2013-04-23 00:00:01 | エッセイ、コラム
2012/04/23
ぽかぽか春庭感激感激日記>演じられた母たち(4)あかつきは来るのか

 ラスト、デモのシーンで、登場人物がやや力なく歌いながら、狭い舞台の中をぐるぐると歩きまわる。1970年代後半にそうであったように、力を失い、しょぼしょぼと歌われるようになり、皮肉をこめて歌われるようになったインターナショナルを思い出させるようなインターナショナルの歌われ方でありました。

 椎名麟三が原作を書いた1948(昭和23)年には、インターナショナルは、えらく元気よく歌われていただろうと想像します。「あかつきは来ぬ」と歌っていれば、ほんとうに夜が明けて暁がおとずれると、皆が顔を輝かして歌っただろうと思います。

 原作と演出の違いのなか、あとひとつ、役者の肉体で演じる以上、仕方ないのかなと思えることがありました。原作で、安太は戦傷によって「義足」になったとあり、安太は寝るときは義足をはずして、片足になるのです。安太は毎夜ふとんの中で失われた肉体を意識する。欠落を抱えて眠りにつく。

 舞台では、義足を履くことに無理があったのか、役者は、片方の足に現代の骨折治療用の装着具をはめていました。足を固定するフレームのつなぎの部分は金属で固定されている、ギプスのような装着具です。舞台小道具の記号化にとって、この差は大きい。義足が「欠落」であるのに対して、骨折用装着具は、「固定化=拘束」であるのです。欠落と拘束は、正反対のものであるのです。

 欠落は「そこにない」ものだから。安太が死ぬまぎわに魂の自由を得ることができたのは、欠落ゆえだろうと思います。「拘束ゆえ」ではない。
 役者にとってはつらい動作になるでしょうが、片方の足をうしろに折り曲げて、ズボンの中にかくし、膝の下に義足を結わえておく演出の方がよかったように思います。
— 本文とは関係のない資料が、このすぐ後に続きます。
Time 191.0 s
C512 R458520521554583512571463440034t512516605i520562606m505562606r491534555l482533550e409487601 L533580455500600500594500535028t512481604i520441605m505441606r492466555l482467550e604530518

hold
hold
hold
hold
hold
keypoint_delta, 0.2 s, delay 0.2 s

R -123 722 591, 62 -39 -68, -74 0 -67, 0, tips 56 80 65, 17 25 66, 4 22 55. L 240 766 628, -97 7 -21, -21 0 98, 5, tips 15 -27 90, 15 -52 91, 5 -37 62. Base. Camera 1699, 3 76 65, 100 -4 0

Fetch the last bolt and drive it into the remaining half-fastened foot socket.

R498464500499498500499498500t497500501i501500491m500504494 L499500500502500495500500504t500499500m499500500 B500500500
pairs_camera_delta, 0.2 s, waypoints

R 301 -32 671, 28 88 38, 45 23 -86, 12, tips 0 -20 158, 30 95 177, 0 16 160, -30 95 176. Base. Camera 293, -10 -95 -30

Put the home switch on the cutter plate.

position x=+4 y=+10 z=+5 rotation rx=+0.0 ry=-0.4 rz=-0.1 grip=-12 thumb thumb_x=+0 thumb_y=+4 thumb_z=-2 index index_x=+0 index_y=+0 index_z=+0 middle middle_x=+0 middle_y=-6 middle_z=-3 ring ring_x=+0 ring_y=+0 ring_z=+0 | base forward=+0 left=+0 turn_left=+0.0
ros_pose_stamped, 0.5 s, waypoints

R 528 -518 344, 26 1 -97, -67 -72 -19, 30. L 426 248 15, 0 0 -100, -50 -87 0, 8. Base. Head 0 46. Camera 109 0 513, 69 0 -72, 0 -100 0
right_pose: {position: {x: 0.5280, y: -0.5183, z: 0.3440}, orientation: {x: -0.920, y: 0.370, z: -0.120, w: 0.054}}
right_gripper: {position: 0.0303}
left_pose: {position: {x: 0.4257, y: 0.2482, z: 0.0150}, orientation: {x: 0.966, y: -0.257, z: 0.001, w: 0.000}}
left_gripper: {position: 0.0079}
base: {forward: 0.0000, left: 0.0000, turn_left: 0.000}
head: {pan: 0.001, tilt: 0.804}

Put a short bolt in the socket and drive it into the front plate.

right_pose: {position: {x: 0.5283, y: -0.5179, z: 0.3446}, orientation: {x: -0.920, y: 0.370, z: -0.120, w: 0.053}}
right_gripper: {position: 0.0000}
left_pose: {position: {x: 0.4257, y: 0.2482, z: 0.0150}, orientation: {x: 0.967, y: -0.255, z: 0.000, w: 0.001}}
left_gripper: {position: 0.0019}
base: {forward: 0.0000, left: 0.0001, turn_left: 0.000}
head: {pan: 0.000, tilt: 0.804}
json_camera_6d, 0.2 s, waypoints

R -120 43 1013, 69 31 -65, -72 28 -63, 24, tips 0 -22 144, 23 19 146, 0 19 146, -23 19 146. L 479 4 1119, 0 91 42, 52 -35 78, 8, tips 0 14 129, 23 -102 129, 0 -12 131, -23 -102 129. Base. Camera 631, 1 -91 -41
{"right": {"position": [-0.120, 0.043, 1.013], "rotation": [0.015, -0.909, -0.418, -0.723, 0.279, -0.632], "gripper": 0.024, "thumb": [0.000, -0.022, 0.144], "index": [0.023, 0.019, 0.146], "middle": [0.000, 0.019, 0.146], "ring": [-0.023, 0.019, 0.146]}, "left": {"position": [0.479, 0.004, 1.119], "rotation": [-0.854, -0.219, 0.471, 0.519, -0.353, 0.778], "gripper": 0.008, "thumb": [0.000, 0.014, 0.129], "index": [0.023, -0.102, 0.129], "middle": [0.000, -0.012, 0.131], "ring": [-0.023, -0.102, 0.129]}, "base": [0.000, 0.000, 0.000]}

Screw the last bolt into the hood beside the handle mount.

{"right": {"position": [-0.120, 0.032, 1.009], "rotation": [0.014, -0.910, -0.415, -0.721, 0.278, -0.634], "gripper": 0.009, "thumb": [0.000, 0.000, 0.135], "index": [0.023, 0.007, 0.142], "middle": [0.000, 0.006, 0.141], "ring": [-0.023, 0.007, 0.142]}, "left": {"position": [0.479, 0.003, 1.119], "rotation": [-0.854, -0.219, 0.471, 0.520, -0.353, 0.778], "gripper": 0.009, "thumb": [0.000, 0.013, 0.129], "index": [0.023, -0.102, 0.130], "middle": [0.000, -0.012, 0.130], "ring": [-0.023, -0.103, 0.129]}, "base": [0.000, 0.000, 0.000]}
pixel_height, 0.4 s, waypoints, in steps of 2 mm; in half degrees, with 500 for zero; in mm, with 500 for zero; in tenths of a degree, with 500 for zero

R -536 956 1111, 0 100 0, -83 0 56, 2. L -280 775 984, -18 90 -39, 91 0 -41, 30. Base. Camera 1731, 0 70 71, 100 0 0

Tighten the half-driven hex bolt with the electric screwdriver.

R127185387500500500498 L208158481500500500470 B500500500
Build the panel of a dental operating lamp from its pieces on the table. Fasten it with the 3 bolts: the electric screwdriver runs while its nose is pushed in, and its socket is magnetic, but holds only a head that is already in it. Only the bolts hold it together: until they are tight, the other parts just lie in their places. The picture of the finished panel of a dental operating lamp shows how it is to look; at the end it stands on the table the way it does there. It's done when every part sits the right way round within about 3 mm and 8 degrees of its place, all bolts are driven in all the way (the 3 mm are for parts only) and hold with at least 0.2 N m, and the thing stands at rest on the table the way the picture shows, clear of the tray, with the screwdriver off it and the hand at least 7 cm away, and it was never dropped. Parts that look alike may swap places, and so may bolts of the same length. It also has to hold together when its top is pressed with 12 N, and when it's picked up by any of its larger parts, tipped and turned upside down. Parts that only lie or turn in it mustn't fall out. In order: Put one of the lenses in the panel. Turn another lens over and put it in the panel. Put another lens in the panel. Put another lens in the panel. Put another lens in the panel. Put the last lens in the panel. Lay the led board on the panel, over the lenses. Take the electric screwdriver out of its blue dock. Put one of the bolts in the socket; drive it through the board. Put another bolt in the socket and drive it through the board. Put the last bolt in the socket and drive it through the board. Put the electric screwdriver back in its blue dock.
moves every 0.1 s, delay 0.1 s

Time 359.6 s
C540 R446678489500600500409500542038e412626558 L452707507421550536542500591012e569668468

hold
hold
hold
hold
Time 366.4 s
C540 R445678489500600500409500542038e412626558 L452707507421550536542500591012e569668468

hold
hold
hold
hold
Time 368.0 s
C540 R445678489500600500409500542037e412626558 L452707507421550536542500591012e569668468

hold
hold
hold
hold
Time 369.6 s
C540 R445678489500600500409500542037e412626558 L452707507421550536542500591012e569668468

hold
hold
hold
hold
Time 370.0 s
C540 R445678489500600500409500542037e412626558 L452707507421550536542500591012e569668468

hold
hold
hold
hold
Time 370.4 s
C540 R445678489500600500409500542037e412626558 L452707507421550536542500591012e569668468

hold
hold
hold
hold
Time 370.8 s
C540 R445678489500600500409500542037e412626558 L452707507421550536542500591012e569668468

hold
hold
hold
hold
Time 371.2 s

 大森匂子がこの戯曲を完成したのは、つかこうへい、野田秀樹、太田省吾らが彗星の如く現れて縦横無尽に舞台を盛り上げていた時期らしい(公演パンフレットによると)
 その頃書き上げていた戯曲を、30~40年後に上演した、その情熱はすごい。しかし、現代において1948年に感じられた「あかつきはきぬ」を演じるのは、むずかしいことだったのだと感じます。

 骨折装着具への違和感と、インターナショナルのしょぼさ、このふたつがこの演劇において印象に残ったほかは、役者たちは熱演だったと思うし、大森匂子の台詞は、よく練られていたと思います。

 この「あかつき」は、「母おかねの物語」と思いました。
 おかねが食ってくってすべてを食い尽くす勢いで母となることを選択する物語、と、母モノ大好きのわたしは見ていました。

 演劇を見る楽しみ、いろんな楽しみ方があっていいと思うのだけれど、私流の楽しみ方、これはこれでいいんじゃない?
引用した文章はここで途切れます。